Prior to the decision, Reed’s case drew national attention, including pleas from celebrities including Oprah Winfrey, Rihanna, Meek Mill, Beyoncé, and Kim Kardashian West, to commute his sentence. Supporters also protested outside Gov. Greg Abbott’s mansion. 

Reed’s lawyers then argued the state buried crucial evidence and also presented false testimony. The Court of Criminal Appeals will now examine whether those claims hold merit. 

Reed previously admitted to having an affair with Stites and that he had consensual sex with her a day before her death but denied involvement in her killing. His semen was found in Stites’ body following her death. Prosecutors, however, used that DNA evidence to convict him.

Reed’s attorneys have long pointed to Stites’ fiancé, Jimmy Fennell, as Stites’ murderer. Fennell, Reed’s legal team contends, confessed to the killing while serving time in prison on a separate charge. Fennell has refuted the allegations.

On Monday, Reed’s defense team painted the former couple’s relationship as abusive and toxic.

The first defense witness, forensic pathologist Andrew Baker, called the prosecution’s time frame of the killing “unjustifiably narrow.”

Others also testified that Fennell was aware of the affair and verbally implicated himself following Stites’ slaying. Fennell’s co-worker told the court that he had Stites fill out a life insurance policy and claimed she’d previously heard him threaten his fiancé.

"If I ever catch you messing around on me, I will kill you," witness Ruby Volek recalled Fennell once telling his former lover.

One witness also testified that Fennell allegedly used a racial slur to describe Reed shortly before she was killed.

Prosecutors maintained there was no direct proof of a secret affair between Reed and Stites. Reed, they insist, choked and raped Stites after she left Fennell’s and drove to work. Lisa Tanner, an assistant Texas attorney general, also accused the defense of having multiple narratives regarding what transpired on the night of Stites’ death.

"Our evidence is not new and not anything we haven't been saying for 25 years," Tanner said.

Meanwhile, Reed’s attorney, Andrew MacRae, called the state’s case “flimsy.”

"With respect to false evidence, there's a mountain of it," Reed’s defense attorney said this week, according to CBS News.

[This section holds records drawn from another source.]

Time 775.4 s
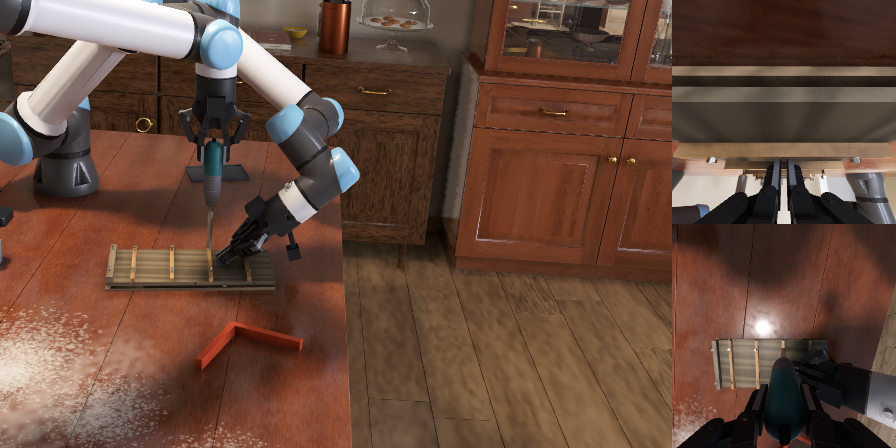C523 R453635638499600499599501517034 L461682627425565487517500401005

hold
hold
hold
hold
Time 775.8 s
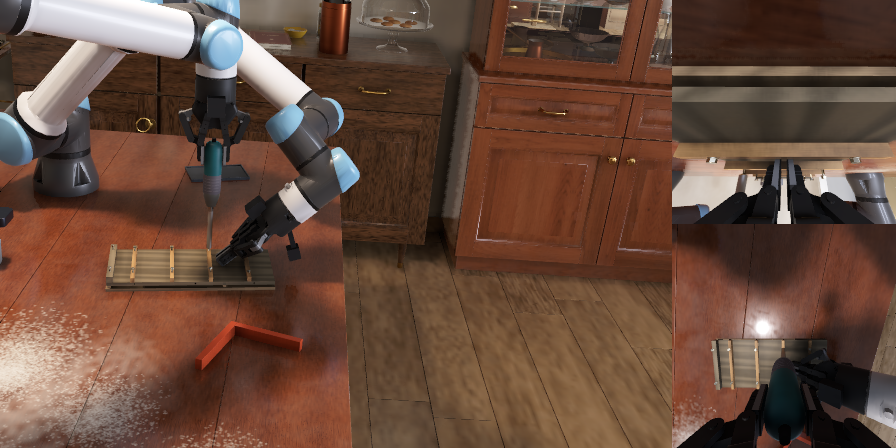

Some of Reed’s family attended Monday’s hearing. MacRae wasn’t immediately available when contacted by Oxygen.com on Tuesday.

"[The][ only thing that can stand in our way is corruption because if the truth be told, my brother is coming home," Roderick Reed told KVUE.

Ahead of the hearing, a throng of his supporters had also gathered in Bastrop and held a vigil, proclaiming his innocence, CBS Austin reported. On Saturday, Reed, who spoke with a group of them on the phone, said he was feeling “very optimistic.”

"Being able to reach out and touch base with my family and friends has been a blessing," he said.